In a related development, unconfirmed reports said a suspected Ebola patient had escaped from a hospital to Namuwongo, a Kampala suburb, but Health ministry surveillance teams picked up the lady for isolation.
  
Amid these reports, Ms Ntabazi summoned traders in Kampala for a meeting next week to discuss the next course of action ahead of expected frenzied Christmas and New Year festive season shopping.
While launching the first agro-ecological market systems expo in Kampala yesterday, Ms Ntabazi said traders must be conscious, especially during the festive season that attracts thousands of shoppers into the city.
“We have been having five million people coming in the city daily, but now we are going to have more. Take serious the precautions, wash your hands, sanitise and put on masks if you can. Although it (EVD) is not airborne, we have to prevent it. Let’s not come close to people we don’t understand,” she said.

Ebola is transmitted from mammals to humans through close and protracted contact, while the human-to-human infection is linked to physical contact with fluids of infected persons such as saliva, blood and sweat,
Information Minister Chris Baryomunsi, a medical doctor, last evening confirmed that the Cabinet discussed the Ebola situation in the country during its Monday meeting, but without reference to lockdown.
Similarly, the Director General of Health Services, Dr Henry Mwebesa, who is the equivalent of chief government scientists, said they had not considered a lockdown in Kampala but that the National Ebola Task Force will advise on it if the situation threatens to go out of hand.

“We don’t expect any lockdown, at least as of now. There is no indication of a lockdown in Kampala. If the situation changes significantly, the National Task Force chaired by His Excellency President (Museveni) will discuss it. But as of now, the situation does not warrant a lockdown,” he said.

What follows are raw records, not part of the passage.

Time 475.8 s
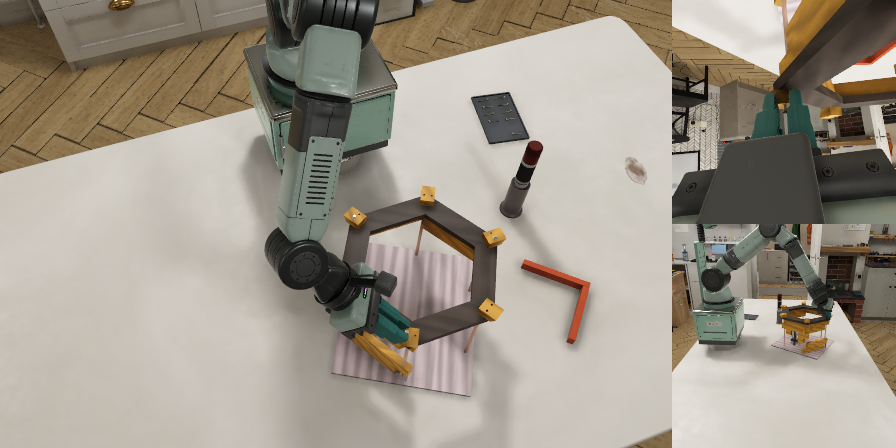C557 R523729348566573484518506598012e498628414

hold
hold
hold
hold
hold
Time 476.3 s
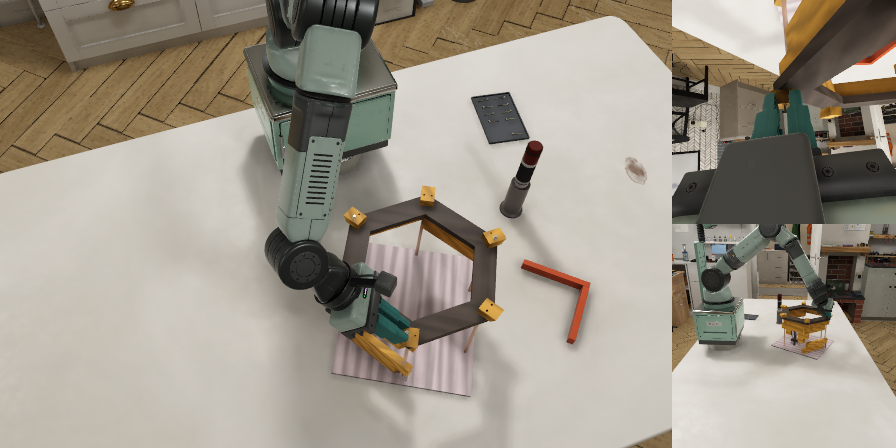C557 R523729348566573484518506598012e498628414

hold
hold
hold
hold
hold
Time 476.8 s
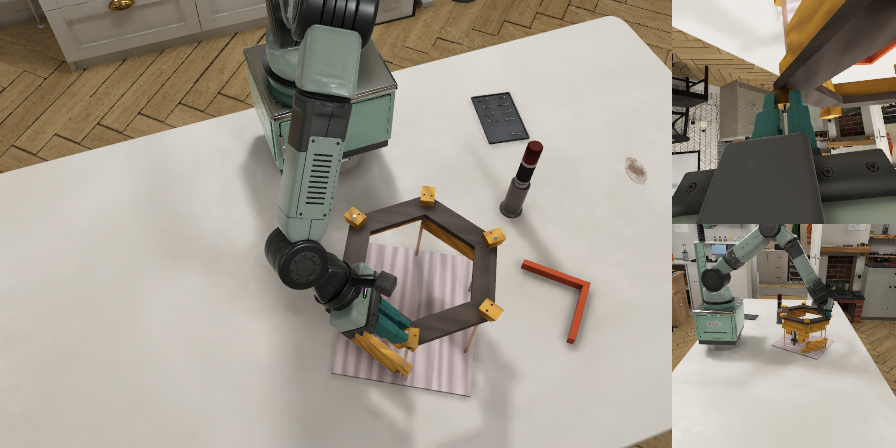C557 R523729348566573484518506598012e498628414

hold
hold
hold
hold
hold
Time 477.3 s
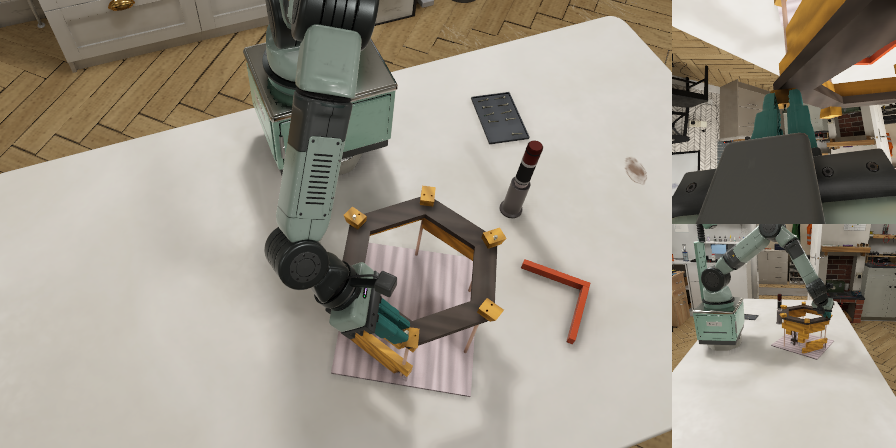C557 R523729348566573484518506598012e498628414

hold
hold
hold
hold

Instead, Dr Mwebesa said the ministry is focusing on intensifying sensitisation, enforcing SoP compliance and tracing contacts.

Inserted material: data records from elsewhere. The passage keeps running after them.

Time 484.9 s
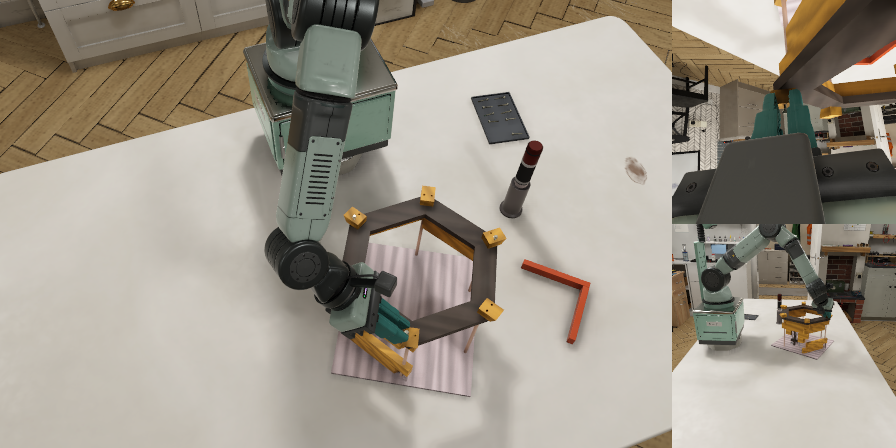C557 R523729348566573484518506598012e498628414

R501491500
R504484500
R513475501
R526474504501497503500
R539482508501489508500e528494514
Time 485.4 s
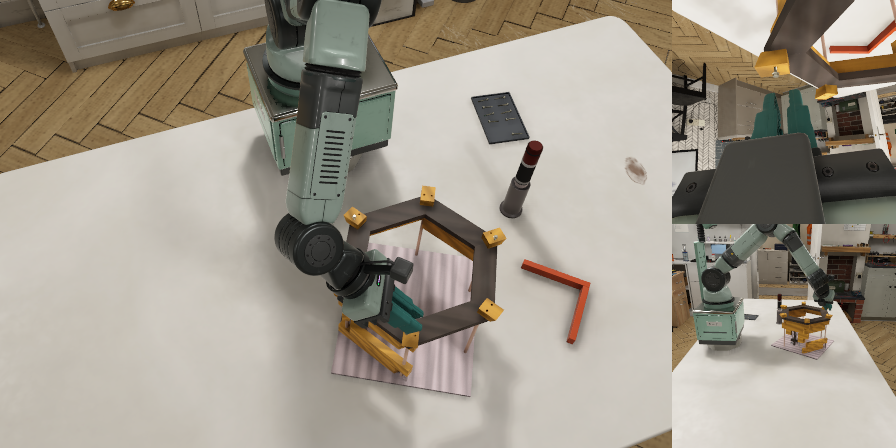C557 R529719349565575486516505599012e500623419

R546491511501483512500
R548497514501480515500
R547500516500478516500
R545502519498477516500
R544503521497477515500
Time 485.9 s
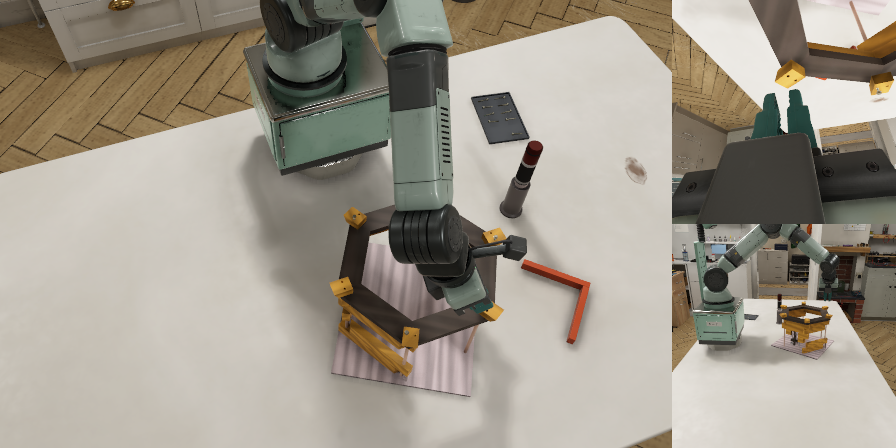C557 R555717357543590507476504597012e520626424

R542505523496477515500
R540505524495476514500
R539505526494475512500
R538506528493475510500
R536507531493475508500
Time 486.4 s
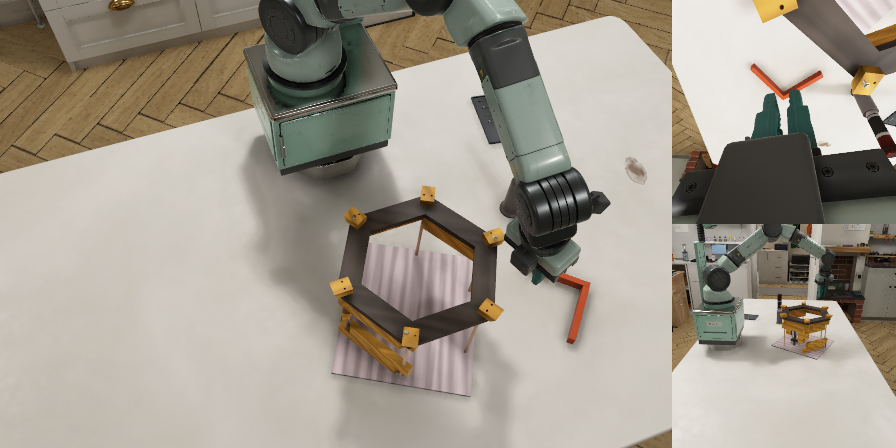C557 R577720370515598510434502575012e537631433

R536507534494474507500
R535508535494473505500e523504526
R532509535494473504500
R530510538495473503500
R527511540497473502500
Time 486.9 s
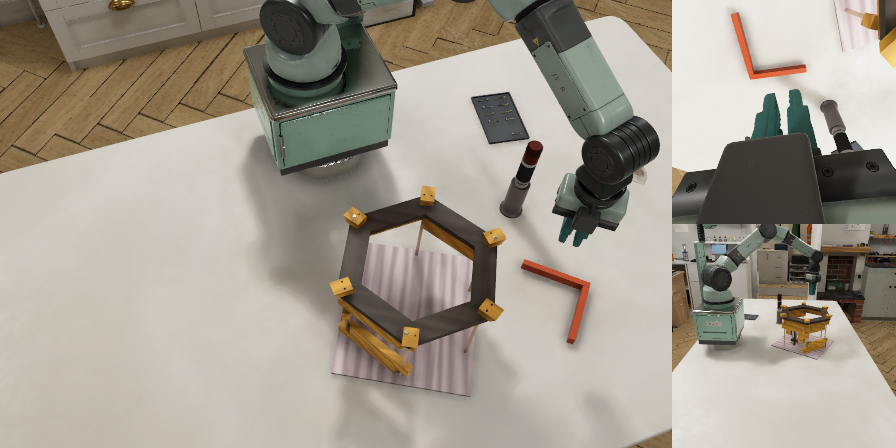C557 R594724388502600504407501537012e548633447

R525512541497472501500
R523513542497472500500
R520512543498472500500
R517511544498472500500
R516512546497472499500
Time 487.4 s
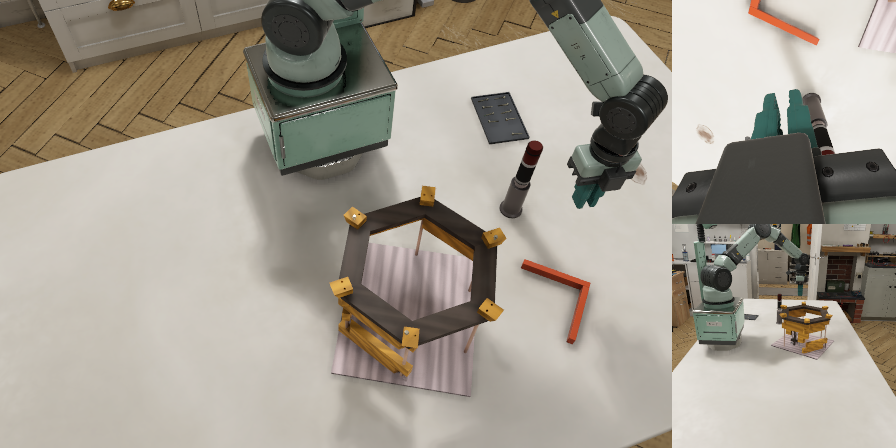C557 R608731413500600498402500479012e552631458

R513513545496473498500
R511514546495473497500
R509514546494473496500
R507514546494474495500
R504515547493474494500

Epidemiologists argue that the maze of activities and on-the-move humans present a risk that rising infections in the capital could cause faster transmission to the countryside.

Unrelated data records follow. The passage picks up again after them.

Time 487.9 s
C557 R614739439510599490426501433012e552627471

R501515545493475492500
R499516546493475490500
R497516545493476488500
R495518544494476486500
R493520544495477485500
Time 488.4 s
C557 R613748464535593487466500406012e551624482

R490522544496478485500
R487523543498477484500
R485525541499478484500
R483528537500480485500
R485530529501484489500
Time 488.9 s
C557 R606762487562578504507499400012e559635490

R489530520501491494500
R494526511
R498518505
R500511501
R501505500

Sources within government told this publication earlier in the week that the World Health Organisation (WHO) had advised Uganda to institute a lockdown in the city to contain rapid spread of the disease, but Dr Yonas Tegegn, the UN health watchdog’s lead in the country representative, dismissed the account as false.

In a rejoinder yesterday, Kampala City Traders Association secretary general, Mr Thadeus Musoke, said they were working with the government to promote mass awareness about Ebola and its prevention.
“We are going to be monitoring all the arcades to ensure that there is compliance and we are engaging the land lords to put in place all the ministry of Health guidelines. On Saturday, we are launching the official campaign against Ebola starting with St Balikuddembe (formerly Owino) Market,” he said.
Dr Aceng urged the public to remain vigilant saying Ebola can be prevented but has no cure.